Logs

Event log

Event log is a special log format in Spark. Logs are written by a driver and read by a special service called Spark History Server (SHS). SHS launches alongside the master and the workers when a SPYT cluster is started. SHS uses the log to draw a UI similar to Spark UI.

The difference between them is that Spark UI is available on the driver only while a job is running, whereas SHS is always up and can read the logs of completed jobs.
Logs are written to a dynamic table in discovery-path. SHS can delete them automatically.

Enabling

Set spark.eventLog.enabled to true on starting a job:

$ spark-submit-yt ... --conf spark.eventLog.enabled=true

Configuring

For a detailed description of SHS settings, please see the Spark documentation. You can pass any settings from this description in to spark-launch-yt ... --params '{spark_conf={"spark.param"=value;...}}'.

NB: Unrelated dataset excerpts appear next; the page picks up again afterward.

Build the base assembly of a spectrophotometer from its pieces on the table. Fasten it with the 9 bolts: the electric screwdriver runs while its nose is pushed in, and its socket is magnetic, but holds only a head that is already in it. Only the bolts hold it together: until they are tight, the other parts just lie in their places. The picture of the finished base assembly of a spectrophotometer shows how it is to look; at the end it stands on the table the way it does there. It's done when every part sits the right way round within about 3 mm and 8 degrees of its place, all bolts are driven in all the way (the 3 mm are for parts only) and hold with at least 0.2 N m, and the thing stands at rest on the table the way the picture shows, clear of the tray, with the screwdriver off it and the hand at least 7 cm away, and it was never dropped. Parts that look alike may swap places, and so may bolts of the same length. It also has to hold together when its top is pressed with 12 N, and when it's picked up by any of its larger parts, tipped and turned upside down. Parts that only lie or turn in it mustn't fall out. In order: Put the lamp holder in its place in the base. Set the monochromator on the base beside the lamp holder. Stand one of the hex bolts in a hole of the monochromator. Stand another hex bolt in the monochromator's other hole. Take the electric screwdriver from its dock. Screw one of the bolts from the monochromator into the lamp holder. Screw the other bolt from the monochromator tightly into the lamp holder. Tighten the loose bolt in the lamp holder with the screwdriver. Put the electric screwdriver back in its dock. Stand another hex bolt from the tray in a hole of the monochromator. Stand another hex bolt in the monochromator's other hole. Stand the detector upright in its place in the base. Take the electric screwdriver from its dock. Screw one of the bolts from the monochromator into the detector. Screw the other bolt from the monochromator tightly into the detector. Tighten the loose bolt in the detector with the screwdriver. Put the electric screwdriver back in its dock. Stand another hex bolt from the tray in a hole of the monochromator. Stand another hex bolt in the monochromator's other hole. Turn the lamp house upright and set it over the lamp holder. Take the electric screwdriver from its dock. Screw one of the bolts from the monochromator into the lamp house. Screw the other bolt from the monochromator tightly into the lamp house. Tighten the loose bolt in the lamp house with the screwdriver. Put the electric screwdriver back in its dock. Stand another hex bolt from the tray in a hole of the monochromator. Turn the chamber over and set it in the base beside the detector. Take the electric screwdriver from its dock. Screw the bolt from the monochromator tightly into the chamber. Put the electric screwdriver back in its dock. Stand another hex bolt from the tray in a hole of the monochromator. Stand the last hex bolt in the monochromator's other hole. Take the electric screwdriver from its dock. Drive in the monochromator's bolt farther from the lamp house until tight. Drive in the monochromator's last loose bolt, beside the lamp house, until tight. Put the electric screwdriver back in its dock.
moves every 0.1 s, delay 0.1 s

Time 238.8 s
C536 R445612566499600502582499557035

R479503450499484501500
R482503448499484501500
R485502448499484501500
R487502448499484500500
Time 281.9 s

By default, the spark.history.fs.cleaner.enabled is set to true. The other parameters' default values are as per the Spark documentation. If the parameters are set to their defaults, SHS deletes all logs older than one week. You can change this age limit using the setting: spark.history.fs.cleaner.maxAge (spark-launch-yt ... --params '{spark_conf={"spark.history.fs.cleaner.maxAge"="14d";...}}').

Worker logs

When you start a cluster, you can configure worker logs to upload to YTsaurus tables. Logs will be written to {cluster_path}/logs/worker_log with a separate table created for each date. To enable sending of logs when starting a cluster, you must use one of these options:

  • --enable-worker-log-transfer: Enables log forwarding.
  • --enable-worker-log-json-mode: Enables json mode for the logs. Table data are displayed in a more convenient format and broken down into component parts. If the option is disabled, logs are written to a single column called messages.
  • --worker-log-update-interval ... : Sets the frequency of log upload; the default value is 10 minutes (10m), the minimum value is 1 minute.
  • --worker-log-table-ttl ... : Sets the table age limit; the default is 7 days (7d).

You can view logs on SHS: the executors tab of any application contains [HS]-prefixed links for every worker. A log page referenced by these links is generated from the YTsaurus tables; therefore, it is available even if a worker no longer is. A log persists until the relevant table is deleted:

spark-launch-yt ... \
  --enable-worker-log-transfer \
  --enable-worker-log-json-mode \
  --worker-log-update-interval 30m \
  --worker-log-table-ttl 30d